JAKARTA, KOMPAS.com - Para korban pernipuan "Tinder Swindler" versi Indonesia sudah saling berjejaring untuk membawa kasus yang menimpa mereka ke jalur hukum.
Hingga Rabu (19/7/2023), jumlah korban yang sudah berhasil terhimpun sebanyak 27 orang. Adapun, total kerugian ditaksir lebih dari Rp 3 miliar.
Ke-27 korban ini terperangkap dalam praktik penipuan yang dilakukan penipu lewat aplikasi kencan, mirip dengan kisah di film dokumenter Netflix, The Tinder Swindler.
Penipuan ini membuat para korbannya tidak hanya membuat rugi soal uang, tetapi juga urusan perasaan.
Salah seorang korban berinisial TY mengatakan, para korban yang telah berjejaring pernah mencocokkan suara penipu mereka satu sama lain berdasarkan kiriman voice note.
Hasilnya, ada yang suara yang sama persis, ada pula yang tidak.
Baca juga: Baru 2 Korban Laporkan Kasus Tinder Swindler versi Indonesia, Polisi: Kemungkinan Bisa Lebih
"Kami pernah saling tukar voice note si pelaku. Hasilnya, seenggaknya ada tiga suara yang berbeda," ujar TY dalam wawancara khusus dengan Kompas.com, Rabu (15/7/2023).
"Jadi misalnya korban A, B, dan C itu suara pelakunya sama. Lalu, korban, D, E, dan F suara pelakunya beda lagi,” lanjut dia.
Kendati suaranya berbeda, modus para pelaku dalam melancarkan penipuan cenderung sama, yakni dengan berupaya untuk membangun kepercayaan dengan korbannya.
Salah satu cara membangun kepercayaan adalah memborbardir korban dengan kata-kata manis, memberikan perhatian yang tidak berlebihan, hingga bersikap seolah-olah simpati dengan kehidupan korban.
Setelah kepercayaan terbangun, barulah pelaku menawari korban untuk berbisnis di sebuah website jual beli daring yang ternyata bikinan pelaku.
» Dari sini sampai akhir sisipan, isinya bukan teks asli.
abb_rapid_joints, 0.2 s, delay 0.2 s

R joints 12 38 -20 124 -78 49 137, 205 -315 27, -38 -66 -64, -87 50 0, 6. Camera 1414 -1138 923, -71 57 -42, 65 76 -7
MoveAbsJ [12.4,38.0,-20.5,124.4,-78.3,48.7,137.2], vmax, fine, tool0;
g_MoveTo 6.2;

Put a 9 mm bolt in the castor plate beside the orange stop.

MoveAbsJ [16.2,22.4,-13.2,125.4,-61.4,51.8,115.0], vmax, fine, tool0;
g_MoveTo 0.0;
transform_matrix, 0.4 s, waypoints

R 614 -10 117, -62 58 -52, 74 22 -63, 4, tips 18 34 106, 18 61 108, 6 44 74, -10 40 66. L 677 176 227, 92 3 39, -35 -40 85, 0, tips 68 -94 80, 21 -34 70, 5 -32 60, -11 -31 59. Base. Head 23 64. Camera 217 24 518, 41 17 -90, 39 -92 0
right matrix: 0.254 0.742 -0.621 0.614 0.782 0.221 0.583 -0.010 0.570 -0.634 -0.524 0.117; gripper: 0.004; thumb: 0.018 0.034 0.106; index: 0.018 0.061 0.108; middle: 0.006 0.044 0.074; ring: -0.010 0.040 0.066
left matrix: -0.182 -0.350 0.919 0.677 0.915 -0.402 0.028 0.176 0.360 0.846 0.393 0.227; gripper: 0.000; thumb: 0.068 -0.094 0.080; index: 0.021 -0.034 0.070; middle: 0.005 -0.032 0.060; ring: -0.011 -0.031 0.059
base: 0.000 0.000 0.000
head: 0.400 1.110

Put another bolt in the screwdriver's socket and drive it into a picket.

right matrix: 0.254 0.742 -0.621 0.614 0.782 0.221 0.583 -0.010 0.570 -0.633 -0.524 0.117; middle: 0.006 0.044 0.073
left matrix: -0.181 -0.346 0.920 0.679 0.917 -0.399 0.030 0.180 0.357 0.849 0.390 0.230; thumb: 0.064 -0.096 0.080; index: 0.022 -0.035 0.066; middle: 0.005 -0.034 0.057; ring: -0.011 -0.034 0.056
Baca juga: Polisi Sebut Pelaku Kasus Tinder Swindler Indonesia Berada di Luar Negeri
“Cara mereka mengajak bisnis itu juga santai saja, enggak menekan-nekan. Kalau enggak bisa sekarang, ya take your time, gitu. Makanya, itulah yang membuat kami enggak curiga,” ujar TY.
TY mengungkapkan, kebanyakan para korban memiliki latar belakang yang sama, yakni single mom, mapan secara finansial, serta hendak mencari pasangan hidup.
“Kebanyakan dari kami statusnya bercerai dan memiliki permasalahan hidup sehingga butuh seseorang untuk bercerita,” ujar TY.
Oleh sebab itu, kasus penipuan ini cukup memberatkan mental dan pikiran beberapa korban. Karena, mereka sebenarnya hanya ingin membangun kehidupan rumah tangga yang baru usai mengalami kegagalan.